I found a method to do this in a book but couldn't understand how to do it. Can anyone explain it?

Answer 1

This appears to be checking that $16a^2 - 24a^{\frac{3}{2}} + 41a - 24a^{\frac{1}{2}} + 16$ is a perfect square of a linear expression of the form $c_1 a + c_2 a^{\frac{1}{2}} + c_3$ for certain constants $c_1, c_2, c_3$ using some technique. Note that squaring that linear expression gives $$\left( c_1 a + c_2 a^{\frac{1}{2}} + c_3 \right)^2 = c_1^2 a^2 + 2c_1 c_2 a^{\frac{3}{2}} + \left(c_2^2 + 2c_1 c_3\right) a \; + 2c_2 c_3 a^{\frac{1}{2}} + c_3^2$$ Equating the coefficients of the terms with the original equation gives the following set of equations: $$\begin{align} c_1^2 & = 16 \tag{1}\label{eq1} \\ 2c_1 c_2 & = -24 \tag{2}\label{eq2} \\ c_2^2 + 2c_1 c_3 & = 41 \tag{3}\label{eq3} \\ 2c_2 c_3 & = -24 \tag{4}\label{eq4} \\ c_3^2 & = 16 \tag{5}\label{eq5} \\ \end{align}$$ From \eqref{eq1} and \eqref{eq5}, we can see that $c_1$ and $c_3$ are $\pm 4$. From \eqref{eq2} and \eqref{eq4}, if $c_2$ is non-zero, then $c_1 = c_3$. Checking using the positive case for $c_1$ gives from these $2$ equations that $c_2$ is $-3$. This can be confirmed using \eqref{eq3}. Thus, the linear expression is what the book shows as the denominator, i.e., $4a - 3a^{\frac{1}{2}} + 4$. The negative case of $c_1 = c_3 = -4$ gives the other square root of the equation.

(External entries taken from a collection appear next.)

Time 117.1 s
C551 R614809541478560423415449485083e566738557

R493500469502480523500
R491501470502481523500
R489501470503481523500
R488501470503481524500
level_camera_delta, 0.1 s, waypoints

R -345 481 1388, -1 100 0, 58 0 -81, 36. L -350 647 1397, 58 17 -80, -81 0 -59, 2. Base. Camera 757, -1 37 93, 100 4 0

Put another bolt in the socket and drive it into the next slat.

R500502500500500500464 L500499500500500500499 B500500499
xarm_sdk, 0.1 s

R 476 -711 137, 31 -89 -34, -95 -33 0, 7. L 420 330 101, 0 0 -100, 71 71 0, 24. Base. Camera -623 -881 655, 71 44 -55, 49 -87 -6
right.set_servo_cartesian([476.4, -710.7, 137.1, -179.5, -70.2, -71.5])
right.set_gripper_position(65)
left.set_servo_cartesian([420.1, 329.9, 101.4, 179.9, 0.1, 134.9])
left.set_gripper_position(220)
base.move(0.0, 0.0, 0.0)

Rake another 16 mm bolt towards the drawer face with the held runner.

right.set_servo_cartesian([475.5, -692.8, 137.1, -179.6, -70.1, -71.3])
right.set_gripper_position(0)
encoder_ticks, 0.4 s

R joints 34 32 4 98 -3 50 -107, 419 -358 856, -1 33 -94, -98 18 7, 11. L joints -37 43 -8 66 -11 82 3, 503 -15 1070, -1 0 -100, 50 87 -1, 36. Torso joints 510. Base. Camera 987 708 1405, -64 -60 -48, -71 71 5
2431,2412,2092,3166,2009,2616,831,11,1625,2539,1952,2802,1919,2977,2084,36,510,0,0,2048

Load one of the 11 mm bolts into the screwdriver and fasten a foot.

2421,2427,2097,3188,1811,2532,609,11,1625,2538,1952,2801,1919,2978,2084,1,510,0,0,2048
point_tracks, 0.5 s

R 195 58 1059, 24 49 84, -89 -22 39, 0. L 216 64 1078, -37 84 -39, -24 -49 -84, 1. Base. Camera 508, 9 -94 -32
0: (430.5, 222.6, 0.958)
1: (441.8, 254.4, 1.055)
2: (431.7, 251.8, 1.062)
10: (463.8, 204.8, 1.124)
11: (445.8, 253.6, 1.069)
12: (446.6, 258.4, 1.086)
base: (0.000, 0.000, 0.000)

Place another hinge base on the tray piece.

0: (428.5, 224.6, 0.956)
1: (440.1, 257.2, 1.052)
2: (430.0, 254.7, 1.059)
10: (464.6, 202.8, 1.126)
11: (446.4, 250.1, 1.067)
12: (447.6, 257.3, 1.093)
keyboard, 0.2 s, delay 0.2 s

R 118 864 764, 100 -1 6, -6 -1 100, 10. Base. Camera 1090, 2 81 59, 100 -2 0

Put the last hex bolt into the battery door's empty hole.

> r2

As for what the book is doing, it seems to be some sort of short hand for what I just did above. If I took the time & effort, I could possibly figure it out, but it's getting too late for me to do that tonight.

Answer 2

Let see an easier example: take square root of $a^2-4a+4$.

By the method given in the source:

$\hspace{1cm}$

Note: In your example, you practically do the same operations. Also, you double $(-3)\cdot 2=-6$ and multiply $8\cdot 4=32$. Also, note in your example, the minus sign is already considered, so you don't subtract, but add.

Answer 3

Let $x=\sqrt{a}$, then

$$ a^2-\left(\frac{\left(3a \sqrt{a}\right)}{2}\right)-\left(\frac{\left(3 \sqrt{a}\right)}{2}\right)+\frac{41a}{16}+1 $$

$$ = {16x^4 -24x^3+41x^2 -24x+16\over 16}$$

$$ = ({4x^2+bx+4 \over 4})^2$$

where you have to find $b$. This is easy to do, just put some walue for $x$ , say $x=1$ in both expresions:

$$ {25\over 16} = {(8+b)^2\over 16}\implies b+8= \pm 5$$ Trying both values we see that $b=-3$ works and you are done.

Answer 4

$$a^2-\left(\frac{\left(3a \sqrt{a}\right)}{2}\right)+\frac{41a}{16}-\left(\frac{\left(3 \sqrt{a}\right)}{2}\right)+1$$

For convenience, let $x=\sqrt a$. Then we get

$$x^4-\dfrac 32x^3 +\frac{41}{16}x^2-\dfrac 32x+1$$

Use of the square root algorithm would produce this.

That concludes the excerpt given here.